AFSCME’s “guaranteed minimum” wage is utterly inadequate and will leave its members priced out of the Philadelphia housing market. This is consistent with the union’s decades-long collaboration with the Democratic Party’s attack on public employees and other austerity measures.

The strike of Philadelphia Museum of Art workers comes as the city government faces a deep staffing crisis. According to the Philadelpia Inquirer, “Nearly 1 in 7 municipal jobs are vacant, and the shortages are complicating the delivery of basic city services.”

The newspaper continued, “The most recent data available show that the municipal government here has shed anywhere from several dozen to a few hundred employees every month since mid-2020.” The crisis, the Inquirer continued, “is emblematic of a much larger problem: Not enough people want to work for the city of Philadelphia.”

While members of the Democratic Party-led city council feigned concern and support for the striking workers, the city’s government has prioritized big business’s interests and developers over the living standards of the working population for decades.

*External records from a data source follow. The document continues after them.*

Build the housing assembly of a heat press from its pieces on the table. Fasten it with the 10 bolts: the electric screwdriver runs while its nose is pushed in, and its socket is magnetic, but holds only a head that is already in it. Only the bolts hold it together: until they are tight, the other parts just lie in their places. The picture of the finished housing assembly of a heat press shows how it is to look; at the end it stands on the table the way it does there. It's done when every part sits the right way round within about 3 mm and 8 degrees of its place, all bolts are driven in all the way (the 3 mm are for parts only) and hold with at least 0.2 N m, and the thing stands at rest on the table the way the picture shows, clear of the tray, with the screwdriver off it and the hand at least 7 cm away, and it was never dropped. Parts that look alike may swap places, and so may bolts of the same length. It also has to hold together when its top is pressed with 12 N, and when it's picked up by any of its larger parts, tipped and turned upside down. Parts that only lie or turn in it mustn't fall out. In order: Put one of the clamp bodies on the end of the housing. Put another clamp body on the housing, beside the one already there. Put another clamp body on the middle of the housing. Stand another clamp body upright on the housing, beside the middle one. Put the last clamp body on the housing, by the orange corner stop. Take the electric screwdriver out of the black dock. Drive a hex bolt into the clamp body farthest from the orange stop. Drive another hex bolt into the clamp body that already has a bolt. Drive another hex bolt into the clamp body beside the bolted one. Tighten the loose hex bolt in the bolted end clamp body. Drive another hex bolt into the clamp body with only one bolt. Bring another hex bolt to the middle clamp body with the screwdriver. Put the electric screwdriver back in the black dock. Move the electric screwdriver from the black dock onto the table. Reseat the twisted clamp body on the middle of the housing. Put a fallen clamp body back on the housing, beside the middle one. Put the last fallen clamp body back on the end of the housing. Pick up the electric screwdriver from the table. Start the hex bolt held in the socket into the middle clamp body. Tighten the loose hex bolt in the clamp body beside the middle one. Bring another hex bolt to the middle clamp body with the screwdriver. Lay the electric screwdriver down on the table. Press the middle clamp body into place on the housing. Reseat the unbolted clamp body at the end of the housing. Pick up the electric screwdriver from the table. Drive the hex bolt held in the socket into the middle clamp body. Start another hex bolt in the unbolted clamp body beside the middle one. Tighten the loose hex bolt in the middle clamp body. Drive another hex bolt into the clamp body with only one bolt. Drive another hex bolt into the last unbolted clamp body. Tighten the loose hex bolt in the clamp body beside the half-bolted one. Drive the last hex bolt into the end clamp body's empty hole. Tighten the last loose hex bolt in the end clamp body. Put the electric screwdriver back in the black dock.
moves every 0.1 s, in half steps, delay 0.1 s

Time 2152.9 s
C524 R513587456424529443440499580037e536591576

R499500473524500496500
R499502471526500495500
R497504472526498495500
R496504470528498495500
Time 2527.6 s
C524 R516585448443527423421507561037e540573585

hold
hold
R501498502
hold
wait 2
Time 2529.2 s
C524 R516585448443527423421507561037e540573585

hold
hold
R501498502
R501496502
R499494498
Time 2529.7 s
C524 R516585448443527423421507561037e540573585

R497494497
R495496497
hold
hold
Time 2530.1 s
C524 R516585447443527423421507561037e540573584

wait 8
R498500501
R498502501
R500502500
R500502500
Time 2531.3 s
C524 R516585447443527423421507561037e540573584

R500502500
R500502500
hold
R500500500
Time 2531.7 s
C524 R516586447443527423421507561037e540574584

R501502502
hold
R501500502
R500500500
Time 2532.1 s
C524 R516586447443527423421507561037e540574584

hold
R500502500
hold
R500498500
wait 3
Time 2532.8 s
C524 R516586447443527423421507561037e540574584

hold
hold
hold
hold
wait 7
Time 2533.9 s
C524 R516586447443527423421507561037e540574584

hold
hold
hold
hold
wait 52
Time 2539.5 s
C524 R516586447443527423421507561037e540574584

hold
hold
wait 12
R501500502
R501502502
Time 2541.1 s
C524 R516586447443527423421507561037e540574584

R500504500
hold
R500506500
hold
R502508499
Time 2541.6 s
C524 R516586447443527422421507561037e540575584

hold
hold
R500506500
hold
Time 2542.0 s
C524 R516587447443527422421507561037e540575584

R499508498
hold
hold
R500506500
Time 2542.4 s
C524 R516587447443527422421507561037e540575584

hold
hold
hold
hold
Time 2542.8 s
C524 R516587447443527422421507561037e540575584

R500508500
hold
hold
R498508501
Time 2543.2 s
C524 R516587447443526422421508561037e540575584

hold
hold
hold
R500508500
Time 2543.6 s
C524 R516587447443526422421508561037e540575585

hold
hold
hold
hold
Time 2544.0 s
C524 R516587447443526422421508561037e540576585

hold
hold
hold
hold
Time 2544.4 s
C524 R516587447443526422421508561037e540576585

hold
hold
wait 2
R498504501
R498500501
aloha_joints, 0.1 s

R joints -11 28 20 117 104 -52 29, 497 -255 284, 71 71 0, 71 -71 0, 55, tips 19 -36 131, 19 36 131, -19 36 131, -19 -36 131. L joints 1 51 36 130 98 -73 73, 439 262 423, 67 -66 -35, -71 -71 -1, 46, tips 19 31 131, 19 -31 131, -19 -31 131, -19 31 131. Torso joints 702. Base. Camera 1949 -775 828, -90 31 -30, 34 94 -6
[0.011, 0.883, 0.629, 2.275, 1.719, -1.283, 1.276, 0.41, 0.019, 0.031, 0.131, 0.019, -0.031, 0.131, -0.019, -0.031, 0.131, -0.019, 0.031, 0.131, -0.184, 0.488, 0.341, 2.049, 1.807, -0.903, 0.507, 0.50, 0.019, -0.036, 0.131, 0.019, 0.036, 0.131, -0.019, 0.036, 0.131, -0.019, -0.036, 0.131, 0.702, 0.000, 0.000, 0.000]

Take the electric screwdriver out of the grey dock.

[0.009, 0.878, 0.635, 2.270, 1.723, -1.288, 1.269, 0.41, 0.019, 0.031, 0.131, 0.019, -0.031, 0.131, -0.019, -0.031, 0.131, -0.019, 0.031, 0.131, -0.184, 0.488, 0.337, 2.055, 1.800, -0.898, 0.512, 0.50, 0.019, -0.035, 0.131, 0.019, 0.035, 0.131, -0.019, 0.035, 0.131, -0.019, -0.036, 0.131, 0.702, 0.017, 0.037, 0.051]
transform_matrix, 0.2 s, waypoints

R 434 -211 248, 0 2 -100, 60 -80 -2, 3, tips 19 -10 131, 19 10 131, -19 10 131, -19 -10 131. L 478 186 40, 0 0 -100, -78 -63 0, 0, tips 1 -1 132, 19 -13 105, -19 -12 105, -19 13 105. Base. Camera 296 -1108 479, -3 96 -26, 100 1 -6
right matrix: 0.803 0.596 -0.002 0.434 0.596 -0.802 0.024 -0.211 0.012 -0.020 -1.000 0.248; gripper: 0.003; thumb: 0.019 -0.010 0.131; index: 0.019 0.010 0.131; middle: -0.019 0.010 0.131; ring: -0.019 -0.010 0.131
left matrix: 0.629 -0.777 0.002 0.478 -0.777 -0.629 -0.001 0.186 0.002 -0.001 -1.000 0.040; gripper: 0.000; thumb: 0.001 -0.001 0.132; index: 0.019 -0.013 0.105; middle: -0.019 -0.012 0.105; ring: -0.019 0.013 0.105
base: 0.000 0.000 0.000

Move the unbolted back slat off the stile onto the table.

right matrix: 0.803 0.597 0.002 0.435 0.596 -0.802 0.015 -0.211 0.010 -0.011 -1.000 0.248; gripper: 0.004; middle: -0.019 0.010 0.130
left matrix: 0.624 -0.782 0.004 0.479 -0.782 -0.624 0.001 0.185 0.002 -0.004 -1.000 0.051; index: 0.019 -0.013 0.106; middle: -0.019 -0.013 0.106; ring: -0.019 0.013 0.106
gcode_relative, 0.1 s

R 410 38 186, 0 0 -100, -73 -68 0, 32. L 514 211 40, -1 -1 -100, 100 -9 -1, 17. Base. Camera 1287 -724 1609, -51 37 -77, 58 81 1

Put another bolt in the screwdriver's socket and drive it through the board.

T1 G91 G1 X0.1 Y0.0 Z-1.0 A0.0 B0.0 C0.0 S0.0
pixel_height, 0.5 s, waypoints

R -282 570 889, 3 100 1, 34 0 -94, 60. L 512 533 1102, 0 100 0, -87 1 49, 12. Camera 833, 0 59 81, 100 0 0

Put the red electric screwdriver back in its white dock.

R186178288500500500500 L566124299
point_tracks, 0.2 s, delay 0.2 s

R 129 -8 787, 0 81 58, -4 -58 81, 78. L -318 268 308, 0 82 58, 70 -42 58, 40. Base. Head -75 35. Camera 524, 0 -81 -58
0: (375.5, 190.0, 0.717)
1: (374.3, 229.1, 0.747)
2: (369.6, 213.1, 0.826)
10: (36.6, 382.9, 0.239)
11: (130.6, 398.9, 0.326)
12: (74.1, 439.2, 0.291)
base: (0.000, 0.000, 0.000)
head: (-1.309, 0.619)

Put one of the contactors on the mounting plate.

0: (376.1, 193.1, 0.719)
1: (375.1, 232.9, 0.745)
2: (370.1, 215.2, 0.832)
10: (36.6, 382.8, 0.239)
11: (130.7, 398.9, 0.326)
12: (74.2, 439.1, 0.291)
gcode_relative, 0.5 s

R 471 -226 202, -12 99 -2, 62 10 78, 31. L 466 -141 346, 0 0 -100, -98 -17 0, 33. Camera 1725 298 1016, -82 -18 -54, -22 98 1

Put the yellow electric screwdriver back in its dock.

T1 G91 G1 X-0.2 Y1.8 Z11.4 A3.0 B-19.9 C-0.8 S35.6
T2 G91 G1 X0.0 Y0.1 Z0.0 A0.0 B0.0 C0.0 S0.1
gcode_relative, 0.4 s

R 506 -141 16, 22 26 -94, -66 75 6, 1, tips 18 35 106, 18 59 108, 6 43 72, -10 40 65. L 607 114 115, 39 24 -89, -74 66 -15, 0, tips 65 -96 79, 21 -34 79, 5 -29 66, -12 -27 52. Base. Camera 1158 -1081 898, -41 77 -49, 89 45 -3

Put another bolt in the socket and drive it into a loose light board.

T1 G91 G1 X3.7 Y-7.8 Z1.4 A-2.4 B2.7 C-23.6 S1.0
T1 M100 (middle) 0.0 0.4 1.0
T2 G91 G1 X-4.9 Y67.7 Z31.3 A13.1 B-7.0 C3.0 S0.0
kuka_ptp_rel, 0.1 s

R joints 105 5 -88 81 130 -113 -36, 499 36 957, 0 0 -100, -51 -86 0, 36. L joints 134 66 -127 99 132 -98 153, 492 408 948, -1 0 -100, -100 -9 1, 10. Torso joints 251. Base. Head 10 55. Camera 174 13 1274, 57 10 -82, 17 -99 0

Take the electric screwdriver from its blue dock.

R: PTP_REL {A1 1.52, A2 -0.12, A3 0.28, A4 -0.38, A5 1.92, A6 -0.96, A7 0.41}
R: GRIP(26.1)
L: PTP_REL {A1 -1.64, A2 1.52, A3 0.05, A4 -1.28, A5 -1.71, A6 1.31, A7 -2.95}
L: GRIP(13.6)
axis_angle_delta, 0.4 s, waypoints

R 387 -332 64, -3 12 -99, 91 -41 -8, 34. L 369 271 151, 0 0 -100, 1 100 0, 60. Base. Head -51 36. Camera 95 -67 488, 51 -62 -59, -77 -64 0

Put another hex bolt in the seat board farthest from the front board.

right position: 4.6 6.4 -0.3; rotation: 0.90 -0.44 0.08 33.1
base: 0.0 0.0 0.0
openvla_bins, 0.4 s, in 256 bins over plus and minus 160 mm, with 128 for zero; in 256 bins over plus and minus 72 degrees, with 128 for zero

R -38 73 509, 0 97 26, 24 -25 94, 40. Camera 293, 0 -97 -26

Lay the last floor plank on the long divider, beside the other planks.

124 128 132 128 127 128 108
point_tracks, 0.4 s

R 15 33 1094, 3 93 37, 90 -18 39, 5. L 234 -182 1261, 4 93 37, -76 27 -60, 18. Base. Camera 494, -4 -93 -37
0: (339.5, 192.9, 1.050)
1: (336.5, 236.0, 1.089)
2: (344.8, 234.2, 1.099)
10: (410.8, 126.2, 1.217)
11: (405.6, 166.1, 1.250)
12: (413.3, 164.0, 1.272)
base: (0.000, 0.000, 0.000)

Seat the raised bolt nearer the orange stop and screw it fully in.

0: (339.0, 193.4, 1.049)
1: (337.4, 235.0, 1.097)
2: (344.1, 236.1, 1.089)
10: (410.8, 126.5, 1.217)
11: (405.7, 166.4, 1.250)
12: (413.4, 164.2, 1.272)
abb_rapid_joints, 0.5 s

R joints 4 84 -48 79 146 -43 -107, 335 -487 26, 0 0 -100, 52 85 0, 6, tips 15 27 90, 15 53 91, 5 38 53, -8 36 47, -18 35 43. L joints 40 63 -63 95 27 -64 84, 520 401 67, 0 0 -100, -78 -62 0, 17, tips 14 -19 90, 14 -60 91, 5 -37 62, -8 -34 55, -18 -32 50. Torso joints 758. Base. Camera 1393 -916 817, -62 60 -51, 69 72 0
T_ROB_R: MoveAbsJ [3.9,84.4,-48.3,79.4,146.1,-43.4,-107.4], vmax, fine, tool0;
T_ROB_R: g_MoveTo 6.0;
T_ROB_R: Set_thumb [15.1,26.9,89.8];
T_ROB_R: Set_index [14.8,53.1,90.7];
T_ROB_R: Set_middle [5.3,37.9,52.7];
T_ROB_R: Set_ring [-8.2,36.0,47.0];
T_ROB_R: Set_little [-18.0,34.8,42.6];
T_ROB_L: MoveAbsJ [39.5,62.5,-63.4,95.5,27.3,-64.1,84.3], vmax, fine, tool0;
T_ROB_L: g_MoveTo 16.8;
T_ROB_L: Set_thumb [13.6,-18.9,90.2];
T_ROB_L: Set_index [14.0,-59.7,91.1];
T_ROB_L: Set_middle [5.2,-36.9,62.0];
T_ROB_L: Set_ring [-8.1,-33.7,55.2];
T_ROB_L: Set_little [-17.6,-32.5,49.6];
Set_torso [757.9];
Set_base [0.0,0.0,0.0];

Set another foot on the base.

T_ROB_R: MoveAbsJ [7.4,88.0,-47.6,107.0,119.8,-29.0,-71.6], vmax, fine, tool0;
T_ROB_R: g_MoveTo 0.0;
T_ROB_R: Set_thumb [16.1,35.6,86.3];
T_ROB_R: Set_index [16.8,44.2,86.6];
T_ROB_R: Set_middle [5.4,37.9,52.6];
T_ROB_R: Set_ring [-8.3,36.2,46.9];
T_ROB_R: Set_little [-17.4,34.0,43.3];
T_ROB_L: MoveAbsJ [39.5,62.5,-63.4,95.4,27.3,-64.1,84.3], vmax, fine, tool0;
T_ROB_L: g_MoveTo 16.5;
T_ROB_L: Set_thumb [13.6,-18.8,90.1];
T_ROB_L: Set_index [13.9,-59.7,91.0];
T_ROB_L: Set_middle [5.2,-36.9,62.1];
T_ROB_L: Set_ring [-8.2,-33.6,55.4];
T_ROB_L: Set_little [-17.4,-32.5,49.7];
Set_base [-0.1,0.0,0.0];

The city’s Democratic Party has gutted programs aimed at providing affordable and rent-controlled housing. According to a study published on WHYY and based on United States Census data, “between 2000 and 2014, Fed researchers find that Philadelphia lost a fifth (23,628) of its housing units that rent for $750 or less. That’s the rent range that’s ‘affordable’ to the city’s average renter.”

This crisis will only get worse. The city government has noted that at least 14,500 households in the city face potential evictions in the next decade as affordable housing contracts with private landlords come to an end. “Let us not forget that rapidly rising inflation and the looming potential for an economic recession will make the problem much worse, especially for low-income residents,” Kelvin A. Jeremiah, president and CEO of the Philadelphia Housing Authority (PHA), wrote in the Inquirer in September.

The PMA, first established in 1876, is described on its website as “the cultural heart of a great city.” The PMA is home to the Rodin Museum, which possesses the largest collection of works by the renowned late-19th and early-20th century sculptor outside of his home country of France. It also contains famous works by Marcel Duchamp, Jasper Johns and others.

The strike of nearly 200 museum workers comes amid a rising wave of class struggle internationally. According to the New York Times, “in recent years, employees have organized at other major institutions including the Philadelphia Museum of Art, the Carnegie Museums of Pittsburgh and the Museum of Fine Arts, Boston.”

In nearby Baltimore, Maryland, employees at the Maryland Institute College of Art have been fighting against layoffs at the school after deciding to unionize. In August, Massachusetts Museum of Contemporary Art (MASS MoCA) workers conducted a one-day strike.

Under these increased conditions of class struggle, AFSCME is seeking to end the Philadephia museum strike as soon as is politically feasible, as long as the negotiators show “movement.” This is happening even as “contractors and delivery drivers, some belonging to other museum unions, had crossed the picket line,” the Times states.

While AFSCME local President Catherine Scott makes declarations to the city council, claiming that PMA workers “are ready for what a strike means,” the union has proven time and time again its willingness to throw its membership, and the artwork, under the bus.

In the 2013–2014 Detroit bankruptcy, AFSCME Council 25 official Ed McNeil lined up behind the city’s initiative to attack municipal workers and to sell off priceless works of art to meet investors’ demands. The bureaucrat’s crass outlook was summed up when he proclaimed “you can’t eat art” to justify the ransacking of the Detroit Institute of Art, which was later privatized.

As World Socialist Web Site Arts editor David Walsh wrote at the time: “If McNeil and company have their way, workers certainly won’t be ‘eating art,’ but they won’t be eating anything else either!”